I nodded. I was trying very hard not to think that this small creature was utterly dependent on me and would surely die without me. I’d never had anyone utterly dependent on me. Yes, I’d rescued Kit from some horrible situations, but he’d rescued me too. It wasn’t a one-sided relationship. And he could go on living without me, no matter how little he would like it. But with my daughter…

The word tasted wrong, as something that could not possibly apply to me. She looked small, unfinished and red, with a face the size of a large orange, little curls all over her scalp, and the most determined expression I’d ever seen. Both her fists were clenched, as though she were engaged in a difficult battle.

Kit stood up, stood by my side, looking down. “She has your eyes,” he said.

“Sure,” I said. And since his were the result of a bio-engineering virus introduced in the first trimester of gestation, I added, “We didn’t pay extra for her to have yours. She might make a decent navigator yet.”

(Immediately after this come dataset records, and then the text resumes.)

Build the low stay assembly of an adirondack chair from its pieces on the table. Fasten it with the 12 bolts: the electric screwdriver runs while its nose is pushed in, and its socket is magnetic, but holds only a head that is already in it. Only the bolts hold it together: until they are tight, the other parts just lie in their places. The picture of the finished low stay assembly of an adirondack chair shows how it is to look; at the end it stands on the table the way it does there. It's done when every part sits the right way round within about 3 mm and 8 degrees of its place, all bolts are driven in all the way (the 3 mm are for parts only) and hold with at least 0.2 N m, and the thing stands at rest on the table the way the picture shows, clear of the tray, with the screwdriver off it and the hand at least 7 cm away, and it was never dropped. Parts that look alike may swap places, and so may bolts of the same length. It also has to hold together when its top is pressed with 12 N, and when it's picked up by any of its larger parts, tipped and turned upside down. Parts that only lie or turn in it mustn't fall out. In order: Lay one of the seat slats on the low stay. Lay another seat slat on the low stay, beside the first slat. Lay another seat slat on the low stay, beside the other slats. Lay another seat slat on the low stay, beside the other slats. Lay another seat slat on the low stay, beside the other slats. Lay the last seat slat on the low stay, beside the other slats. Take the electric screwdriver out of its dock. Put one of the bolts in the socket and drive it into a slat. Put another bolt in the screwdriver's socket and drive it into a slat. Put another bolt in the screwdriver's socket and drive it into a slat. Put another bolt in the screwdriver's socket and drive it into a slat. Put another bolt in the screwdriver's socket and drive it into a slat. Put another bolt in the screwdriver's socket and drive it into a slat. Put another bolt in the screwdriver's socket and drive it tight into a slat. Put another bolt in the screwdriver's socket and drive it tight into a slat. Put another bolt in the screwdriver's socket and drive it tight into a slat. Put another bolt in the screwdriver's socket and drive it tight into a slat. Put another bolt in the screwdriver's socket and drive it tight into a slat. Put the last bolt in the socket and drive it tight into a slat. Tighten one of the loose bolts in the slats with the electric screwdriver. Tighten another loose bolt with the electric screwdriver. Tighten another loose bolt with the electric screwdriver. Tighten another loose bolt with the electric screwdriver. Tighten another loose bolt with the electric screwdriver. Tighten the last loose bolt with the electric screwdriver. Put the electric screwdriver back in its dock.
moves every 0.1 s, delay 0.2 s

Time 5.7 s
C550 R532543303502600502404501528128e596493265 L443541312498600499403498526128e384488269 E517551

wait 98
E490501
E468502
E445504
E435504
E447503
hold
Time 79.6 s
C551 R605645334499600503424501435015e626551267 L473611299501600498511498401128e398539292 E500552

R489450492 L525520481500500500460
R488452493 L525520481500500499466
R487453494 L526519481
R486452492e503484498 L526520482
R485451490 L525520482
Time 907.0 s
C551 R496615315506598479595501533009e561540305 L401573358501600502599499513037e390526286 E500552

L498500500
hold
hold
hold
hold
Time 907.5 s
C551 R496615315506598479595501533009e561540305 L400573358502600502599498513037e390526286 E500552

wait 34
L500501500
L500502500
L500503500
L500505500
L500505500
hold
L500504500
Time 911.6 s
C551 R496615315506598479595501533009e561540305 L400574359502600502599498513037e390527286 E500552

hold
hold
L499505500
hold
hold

He did a laugh that sounded like a hiccup. “I hope—”

“Yes?”

“Nothing. Foolishness,” he said. “I was going to say I hoped the world would be kind to her, but I don’t think that’s how it works.”

“No, we each have to make the world as kind to us as we can.”

“And we’ll have to protect her until she can look out for herself,” he said.

“Yes,” I said. This too tasted strange, but it also tasted right. I didn’t want it to be true, but if I didn’t owe anything to someone I’d created, to whom would I owe anything? She couldn’t look after herself. And I’d brought her here.

He got up. “Right,” he said. “I’m going to see about fixing those sensors. And then I’ll come back and help get you cleaned up.”

It was the last I saw of him aboard the Cathouse.